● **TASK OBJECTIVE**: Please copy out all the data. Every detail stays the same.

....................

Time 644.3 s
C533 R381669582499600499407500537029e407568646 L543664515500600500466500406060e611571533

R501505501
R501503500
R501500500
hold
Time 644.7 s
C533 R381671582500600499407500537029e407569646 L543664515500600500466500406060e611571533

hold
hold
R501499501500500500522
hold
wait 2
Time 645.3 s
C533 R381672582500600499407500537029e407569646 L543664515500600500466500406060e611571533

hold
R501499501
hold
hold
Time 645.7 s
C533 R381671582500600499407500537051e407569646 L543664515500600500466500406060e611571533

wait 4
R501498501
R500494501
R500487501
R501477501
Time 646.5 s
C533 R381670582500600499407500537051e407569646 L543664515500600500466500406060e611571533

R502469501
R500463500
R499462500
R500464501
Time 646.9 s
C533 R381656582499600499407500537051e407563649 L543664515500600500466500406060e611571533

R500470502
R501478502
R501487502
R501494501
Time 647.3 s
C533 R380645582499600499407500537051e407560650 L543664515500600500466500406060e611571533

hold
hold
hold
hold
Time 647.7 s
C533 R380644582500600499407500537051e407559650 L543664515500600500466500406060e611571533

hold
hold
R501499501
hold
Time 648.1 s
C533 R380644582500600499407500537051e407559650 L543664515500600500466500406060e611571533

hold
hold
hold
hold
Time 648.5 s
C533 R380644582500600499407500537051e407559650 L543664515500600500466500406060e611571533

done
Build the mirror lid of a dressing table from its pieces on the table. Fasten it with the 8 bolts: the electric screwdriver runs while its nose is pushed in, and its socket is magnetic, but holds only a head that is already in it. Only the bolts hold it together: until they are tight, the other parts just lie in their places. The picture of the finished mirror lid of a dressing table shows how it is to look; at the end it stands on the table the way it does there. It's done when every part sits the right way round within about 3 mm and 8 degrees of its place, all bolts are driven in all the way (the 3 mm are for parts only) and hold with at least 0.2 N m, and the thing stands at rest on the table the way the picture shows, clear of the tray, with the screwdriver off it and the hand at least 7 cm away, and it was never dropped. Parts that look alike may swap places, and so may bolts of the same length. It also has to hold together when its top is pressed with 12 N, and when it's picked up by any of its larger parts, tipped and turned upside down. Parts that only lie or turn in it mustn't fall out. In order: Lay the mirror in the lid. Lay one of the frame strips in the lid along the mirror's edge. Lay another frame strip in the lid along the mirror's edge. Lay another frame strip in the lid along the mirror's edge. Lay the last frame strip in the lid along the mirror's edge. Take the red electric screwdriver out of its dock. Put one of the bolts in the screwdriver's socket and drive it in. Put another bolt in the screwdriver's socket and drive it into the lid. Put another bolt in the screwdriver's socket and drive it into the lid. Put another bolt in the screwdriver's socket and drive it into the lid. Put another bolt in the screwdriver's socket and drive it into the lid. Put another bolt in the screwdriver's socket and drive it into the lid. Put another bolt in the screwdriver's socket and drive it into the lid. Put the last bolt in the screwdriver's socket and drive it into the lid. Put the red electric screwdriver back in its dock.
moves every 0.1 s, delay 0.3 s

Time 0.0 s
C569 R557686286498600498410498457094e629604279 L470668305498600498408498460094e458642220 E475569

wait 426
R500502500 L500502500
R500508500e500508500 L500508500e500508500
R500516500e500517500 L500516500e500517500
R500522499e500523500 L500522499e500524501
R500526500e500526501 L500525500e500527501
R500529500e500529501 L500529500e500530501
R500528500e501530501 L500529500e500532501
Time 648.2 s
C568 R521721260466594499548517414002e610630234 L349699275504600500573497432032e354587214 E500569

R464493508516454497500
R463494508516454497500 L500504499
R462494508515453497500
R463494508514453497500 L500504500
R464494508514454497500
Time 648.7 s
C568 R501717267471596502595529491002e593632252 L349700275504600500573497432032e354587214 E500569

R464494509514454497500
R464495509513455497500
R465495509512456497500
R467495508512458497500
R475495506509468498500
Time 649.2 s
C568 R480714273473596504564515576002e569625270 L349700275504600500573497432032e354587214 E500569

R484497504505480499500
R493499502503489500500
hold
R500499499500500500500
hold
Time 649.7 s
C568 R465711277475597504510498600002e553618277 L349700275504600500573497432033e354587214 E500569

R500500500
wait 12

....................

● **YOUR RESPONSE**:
Time 644.3 s
C533 R381669582499600499407500537029e407568646 L543664515500600500466500406060e611571533

R501505501
R501503500
R501500500
hold
Time 644.7 s
C533 R381671582500600499407500537029e407569646 L543664515500600500466500406060e611571533

hold
hold
R501499501500500500522
hold
wait 2
Time 645.3 s
C533 R381672582500600499407500537029e407569646 L543664515500600500466500406060e611571533

hold
R501499501
hold
hold
Time 645.7 s
C533 R381671582500600499407500537051e407569646 L543664515500600500466500406060e611571533

wait 4
R501498501
R500494501
R500487501
R501477501
Time 646.5 s
C533 R381670582500600499407500537051e407569646 L543664515500600500466500406060e611571533

R502469501
R500463500
R499462500
R500464501
Time 646.9 s
C533 R381656582499600499407500537051e407563649 L543664515500600500466500406060e611571533

R500470502
R501478502
R501487502
R501494501
Time 647.3 s
C533 R380645582499600499407500537051e407560650 L543664515500600500466500406060e611571533

hold
hold
hold
hold
Time 647.7 s
C533 R380644582500600499407500537051e407559650 L543664515500600500466500406060e611571533

hold
hold
R501499501
hold
Time 648.1 s
C533 R380644582500600499407500537051e407559650 L543664515500600500466500406060e611571533

hold
hold
hold
hold
Time 648.5 s
C533 R380644582500600499407500537051e407559650 L543664515500600500466500406060e611571533

done
Build the mirror lid of a dressing table from its pieces on the table. Fasten it with the 8 bolts: the electric screwdriver runs while its nose is pushed in, and its socket is magnetic, but holds only a head that is already in it. Only the bolts hold it together: until they are tight, the other parts just lie in their places. The picture of the finished mirror lid of a dressing table shows how it is to look; at the end it stands on the table the way it does there. It's done when every part sits the right way round within about 3 mm and 8 degrees of its place, all bolts are driven in all the way (the 3 mm are for parts only) and hold with at least 0.2 N m, and the thing stands at rest on the table the way the picture shows, clear of the tray, with the screwdriver off it and the hand at least 7 cm away, and it was never dropped. Parts that look alike may swap places, and so may bolts of the same length. It also has to hold together when its top is pressed with 12 N, and when it's picked up by any of its larger parts, tipped and turned upside down. Parts that only lie or turn in it mustn't fall out. In order: Lay the mirror in the lid. Lay one of the frame strips in the lid along the mirror's edge. Lay another frame strip in the lid along the mirror's edge. Lay another frame strip in the lid along the mirror's edge. Lay the last frame strip in the lid along the mirror's edge. Take the red electric screwdriver out of its dock. Put one of the bolts in the screwdriver's socket and drive it in. Put another bolt in the screwdriver's socket and drive it into the lid. Put another bolt in the screwdriver's socket and drive it into the lid. Put another bolt in the screwdriver's socket and drive it into the lid. Put another bolt in the screwdriver's socket and drive it into the lid. Put another bolt in the screwdriver's socket and drive it into the lid. Put another bolt in the screwdriver's socket and drive it into the lid. Put the last bolt in the screwdriver's socket and drive it into the lid. Put the red electric screwdriver back in its dock.
moves every 0.1 s, delay 0.3 s

Time 0.0 s
C569 R557686286498600498410498457094e629604279 L470668305498600498408498460094e458642220 E475569

wait 426
R500502500 L500502500
R500508500e500508500 L500508500e500508500
R500516500e500517500 L500516500e500517500
R500522499e500523500 L500522499e500524501
R500526500e500526501 L500525500e500527501
R500529500e500529501 L500529500e500530501
R500528500e501530501 L500529500e500532501
Time 648.2 s
C568 R521721260466594499548517414002e610630234 L349699275504600500573497432032e354587214 E500569

R464493508516454497500
R463494508516454497500 L500504499
R462494508515453497500
R463494508514453497500 L500504500
R464494508514454497500
Time 648.7 s
C568 R501717267471596502595529491002e593632252 L349700275504600500573497432032e354587214 E500569

R464494509514454497500
R464495509513455497500
R465495509512456497500
R467495508512458497500
R475495506509468498500
Time 649.2 s
C568 R480714273473596504564515576002e569625270 L349700275504600500573497432032e354587214 E500569

R484497504505480499500
R493499502503489500500
hold
R500499499500500500500
hold
Time 649.7 s
C568 R465711277475597504510498600002e553618277 L349700275504600500573497432033e354587214 E500569

R500500500
wait 12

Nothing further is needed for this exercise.